C/ Jorge Juan, 6 www.aepd.es
28001 – Madrid sedeagpd.gob.es 5/13








• Sending periodic communications to the face-to-face and telephone channel, as well as to the
logistics operator, where it is alerted to the risk scenarios detected, its
characteristics and behavior patterns to prevent new cases. In these

communications include details of how these requests are produced, channels to
through which they are requested, documentation they provide, description of the
handling, geographic areas where the cards are being collected/delivered
Duplicate SIMs.

• Application -if applicable-, of the existing Penalty Policy for agents or
distributors who carry out any duplicate or change of a SIM card without having

required documentation or to carry out any SIM change management without
Follow all the steps defined in the Security Policy.

Regarding the carrying out of transactions of the entity "BIZUM" of
fraudulent nature revealed by the claimant in her claim, it is
opportune to express that the change of a SIM card only implies access to the
telephone line associated with it, and not the bank details of the holder.


Therefore, it does not seem possible that there is a correlation between the events that occurred in
relationship with my client and what happened with the bank of which he is a client
the claimant. In this sense, the bank movements that he alleges in his
claim do not have their origin, nor have they been caused by invoices for
Vodafone services that he had contracted, but are due to accesses
made through your bank account. Therefore, Vodafone cannot

be responsible for the accesses and banking movements that could have been
made fraudulently.

With all this, we can confirm that currently my client has carried out
all pertinent actions to resolve the claim, estimating that
has been correctly resolved prior to the receipt of this

written. Attached, as Document number 5, report of the investigations
internal actions carried out by Vodafone to solve this incident”.

THIRD: On May 30, 2022, in accordance with article 65 of the
LOPDGDD, the claim presented by the claimant party was admitted for processing.
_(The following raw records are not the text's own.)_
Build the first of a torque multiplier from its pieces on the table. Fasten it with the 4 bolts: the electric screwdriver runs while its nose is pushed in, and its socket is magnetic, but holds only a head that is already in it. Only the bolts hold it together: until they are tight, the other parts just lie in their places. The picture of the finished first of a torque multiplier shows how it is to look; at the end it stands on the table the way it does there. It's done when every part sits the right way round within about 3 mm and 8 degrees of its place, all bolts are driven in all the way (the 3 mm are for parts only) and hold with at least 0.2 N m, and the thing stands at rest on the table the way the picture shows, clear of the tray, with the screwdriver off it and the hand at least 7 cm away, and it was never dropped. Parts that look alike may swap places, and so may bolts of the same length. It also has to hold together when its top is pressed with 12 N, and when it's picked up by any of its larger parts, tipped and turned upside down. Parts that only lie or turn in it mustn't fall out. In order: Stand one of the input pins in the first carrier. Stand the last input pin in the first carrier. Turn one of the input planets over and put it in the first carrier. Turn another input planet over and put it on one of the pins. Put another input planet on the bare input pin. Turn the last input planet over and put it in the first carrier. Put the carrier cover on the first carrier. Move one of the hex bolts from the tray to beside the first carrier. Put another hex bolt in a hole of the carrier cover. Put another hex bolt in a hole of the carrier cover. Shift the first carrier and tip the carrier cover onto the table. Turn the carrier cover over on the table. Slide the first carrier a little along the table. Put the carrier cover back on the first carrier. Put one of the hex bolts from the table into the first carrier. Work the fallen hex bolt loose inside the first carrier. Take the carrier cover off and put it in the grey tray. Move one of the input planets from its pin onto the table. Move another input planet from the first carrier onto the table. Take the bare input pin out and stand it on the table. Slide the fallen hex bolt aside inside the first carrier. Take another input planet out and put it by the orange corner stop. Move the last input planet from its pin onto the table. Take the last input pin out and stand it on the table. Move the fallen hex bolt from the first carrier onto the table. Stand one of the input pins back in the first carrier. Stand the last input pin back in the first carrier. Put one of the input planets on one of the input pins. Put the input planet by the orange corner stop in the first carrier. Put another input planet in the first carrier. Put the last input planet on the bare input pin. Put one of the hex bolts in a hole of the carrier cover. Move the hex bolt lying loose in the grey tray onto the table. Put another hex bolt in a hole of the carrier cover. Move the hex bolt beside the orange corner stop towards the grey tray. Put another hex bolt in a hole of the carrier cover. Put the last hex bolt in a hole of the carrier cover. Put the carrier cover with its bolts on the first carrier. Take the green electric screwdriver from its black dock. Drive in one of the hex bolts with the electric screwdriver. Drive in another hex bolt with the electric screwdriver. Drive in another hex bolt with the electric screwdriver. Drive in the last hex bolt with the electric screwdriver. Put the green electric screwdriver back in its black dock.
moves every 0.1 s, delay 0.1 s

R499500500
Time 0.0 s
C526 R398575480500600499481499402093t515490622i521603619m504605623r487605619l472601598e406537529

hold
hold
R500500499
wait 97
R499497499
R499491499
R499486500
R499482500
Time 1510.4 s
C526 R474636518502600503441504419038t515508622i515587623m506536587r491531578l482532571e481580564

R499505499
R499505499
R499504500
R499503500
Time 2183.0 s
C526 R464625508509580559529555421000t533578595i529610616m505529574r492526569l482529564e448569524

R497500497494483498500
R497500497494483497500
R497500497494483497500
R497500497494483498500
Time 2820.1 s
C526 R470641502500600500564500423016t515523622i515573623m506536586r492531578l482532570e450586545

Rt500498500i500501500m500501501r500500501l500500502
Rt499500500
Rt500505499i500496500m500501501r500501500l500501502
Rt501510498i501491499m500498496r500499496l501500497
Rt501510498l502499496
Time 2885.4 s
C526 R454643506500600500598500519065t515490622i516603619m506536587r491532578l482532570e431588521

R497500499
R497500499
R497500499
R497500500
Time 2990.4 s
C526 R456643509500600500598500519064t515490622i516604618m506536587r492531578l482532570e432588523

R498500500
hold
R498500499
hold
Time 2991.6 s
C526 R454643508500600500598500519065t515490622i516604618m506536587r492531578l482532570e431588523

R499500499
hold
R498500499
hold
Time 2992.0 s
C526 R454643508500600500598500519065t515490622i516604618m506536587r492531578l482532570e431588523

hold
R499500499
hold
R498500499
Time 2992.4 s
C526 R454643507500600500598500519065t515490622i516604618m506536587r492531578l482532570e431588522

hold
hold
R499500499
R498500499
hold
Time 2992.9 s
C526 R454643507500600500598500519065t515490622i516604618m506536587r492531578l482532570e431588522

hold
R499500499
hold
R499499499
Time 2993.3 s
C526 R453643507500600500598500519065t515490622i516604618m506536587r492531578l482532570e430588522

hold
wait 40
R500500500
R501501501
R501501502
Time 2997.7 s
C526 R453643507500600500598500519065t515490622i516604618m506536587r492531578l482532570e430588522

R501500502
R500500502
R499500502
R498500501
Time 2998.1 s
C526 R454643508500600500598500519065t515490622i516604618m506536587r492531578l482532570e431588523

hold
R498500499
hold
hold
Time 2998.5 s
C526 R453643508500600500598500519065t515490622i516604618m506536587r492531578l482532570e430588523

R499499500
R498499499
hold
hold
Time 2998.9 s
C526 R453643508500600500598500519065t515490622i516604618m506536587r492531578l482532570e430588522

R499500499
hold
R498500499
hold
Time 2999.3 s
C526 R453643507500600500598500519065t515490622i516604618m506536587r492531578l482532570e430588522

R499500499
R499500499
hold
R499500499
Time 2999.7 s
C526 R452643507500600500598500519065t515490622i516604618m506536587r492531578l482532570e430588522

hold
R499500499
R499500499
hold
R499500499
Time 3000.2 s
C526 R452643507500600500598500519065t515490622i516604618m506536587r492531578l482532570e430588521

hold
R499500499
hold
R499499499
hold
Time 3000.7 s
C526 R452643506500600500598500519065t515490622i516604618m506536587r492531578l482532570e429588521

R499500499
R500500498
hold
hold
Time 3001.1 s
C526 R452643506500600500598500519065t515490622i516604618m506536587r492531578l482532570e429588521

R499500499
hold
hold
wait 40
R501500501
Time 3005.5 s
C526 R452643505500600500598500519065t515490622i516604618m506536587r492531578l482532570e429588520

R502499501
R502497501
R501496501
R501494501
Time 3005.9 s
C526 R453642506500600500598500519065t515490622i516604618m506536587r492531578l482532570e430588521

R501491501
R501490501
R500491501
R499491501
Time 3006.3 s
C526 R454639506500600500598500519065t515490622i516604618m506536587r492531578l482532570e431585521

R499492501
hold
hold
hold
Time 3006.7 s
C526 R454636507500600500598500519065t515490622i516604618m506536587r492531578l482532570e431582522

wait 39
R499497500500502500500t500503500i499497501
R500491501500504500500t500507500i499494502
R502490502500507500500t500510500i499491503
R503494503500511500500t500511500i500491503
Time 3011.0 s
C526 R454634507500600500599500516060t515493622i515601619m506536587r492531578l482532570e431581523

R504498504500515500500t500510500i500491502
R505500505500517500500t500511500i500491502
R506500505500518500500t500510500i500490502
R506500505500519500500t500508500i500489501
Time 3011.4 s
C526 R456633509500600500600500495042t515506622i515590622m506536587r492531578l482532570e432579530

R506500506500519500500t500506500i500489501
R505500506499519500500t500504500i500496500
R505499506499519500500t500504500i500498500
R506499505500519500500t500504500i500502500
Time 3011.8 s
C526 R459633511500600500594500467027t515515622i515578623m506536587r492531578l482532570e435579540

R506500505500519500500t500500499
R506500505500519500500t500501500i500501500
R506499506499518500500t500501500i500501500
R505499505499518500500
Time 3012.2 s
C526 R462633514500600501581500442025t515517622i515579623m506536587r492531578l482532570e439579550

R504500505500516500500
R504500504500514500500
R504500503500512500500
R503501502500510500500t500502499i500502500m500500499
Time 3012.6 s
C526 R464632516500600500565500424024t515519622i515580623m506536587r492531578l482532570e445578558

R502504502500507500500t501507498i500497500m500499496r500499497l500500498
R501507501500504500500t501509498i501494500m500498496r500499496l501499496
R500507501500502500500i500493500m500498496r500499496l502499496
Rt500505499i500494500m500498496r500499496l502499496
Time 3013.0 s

                           FUNDAMENTALS OF LAW

                                           Yo

In accordance with the powers that article 58.2 of Regulation (EU) 2016/679
(General Data Protection Regulation, hereinafter GDPR), grants each

control authority and as established in articles 47, 48.1, 64.2 and 68.1 of the
Organic Law 3/2018, of December 5, Protection of Personal Data and
guarantee of digital rights (hereinafter, LOPDGDD), is competent to
initiate and resolve this procedure the Director of the Spanish Protection Agency
of data.


Likewise, article 63.2 of the LOPDGDD determines that: "Procedures
processed by the Spanish Data Protection Agency will be governed by the provisions
in Regulation (EU) 2016/679, in this organic law, by the provisions
C/ Jorge Juan, 6 www.aepd.es
28001 – Madrid sedeagpd.gob.es 6/13








regulations dictated in its development and, insofar as they do not contradict them, with character
subsidiary, by the general rules on administrative procedures.”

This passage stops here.